目立ちたくない地味子ちゃんは、冷徹会長に遊ばれて。
「もう、会長ひどいよぉ」

ぷくりと頬を膨らませる小鳥遊くん。
その姿を見て、生徒会室に微笑みが漏れた。


「おやおや、会長サマは今日もつむぎちゃんを独り占めですか。心が狭いなぁ」



小鳥遊くんの後ろから、クスクスと楽しそうな笑い声を上げて入ってきたのは、会計・朔駆先輩。

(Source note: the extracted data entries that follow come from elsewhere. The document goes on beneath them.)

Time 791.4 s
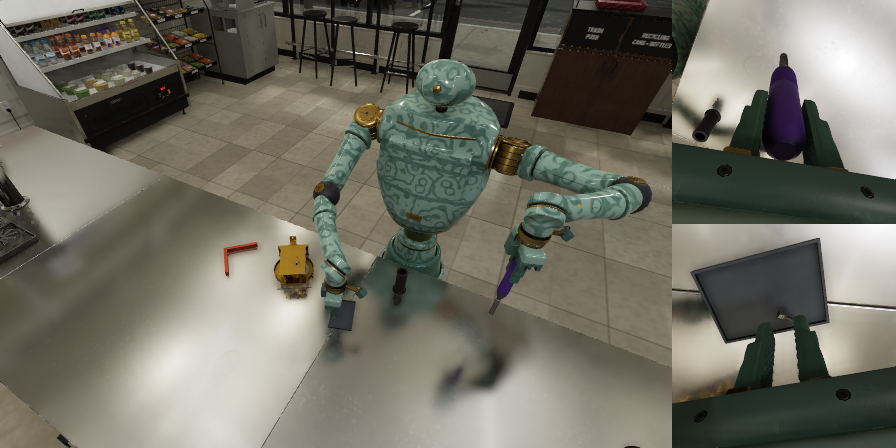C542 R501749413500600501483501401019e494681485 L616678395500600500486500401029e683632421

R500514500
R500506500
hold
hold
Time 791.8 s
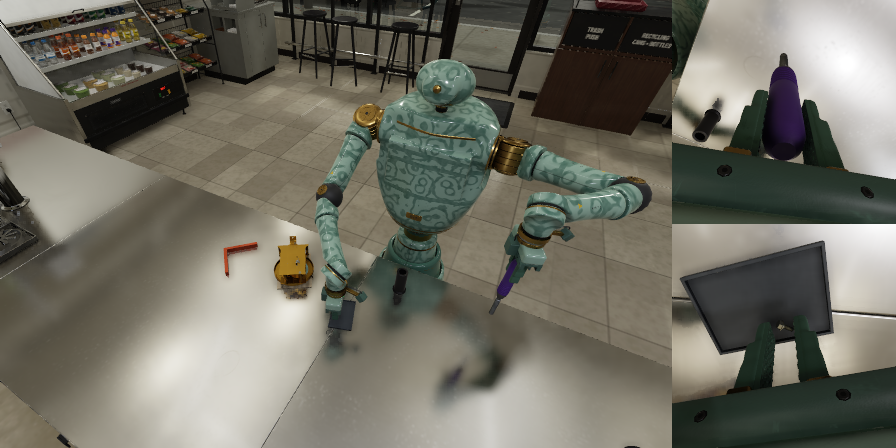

金髪を軽く揺らし、着崩した制服のまま、私の顔を覗き込んできた。


「むぎ、これ、探してたって言ってた英語の参考書」

「えっ、朔先輩、わざわざ……!
ありがとうございます!」 

これ、ずっと探してた有名な参考書だっ!

「ちゃんといつか恩返ししてくれよー」

朔先輩は、私のことを『むぎ』と呼ぶ。
どこか放っておけない犬みたいだから、ペット感覚でむぎと呼ぶ、らしい。

嬉しくて思わず眼鏡の位置を直しながら微笑むと、私の背後から凄まじい威圧感が放たれた。
西園寺くんが、あからさまに大きな舌打ちをしている。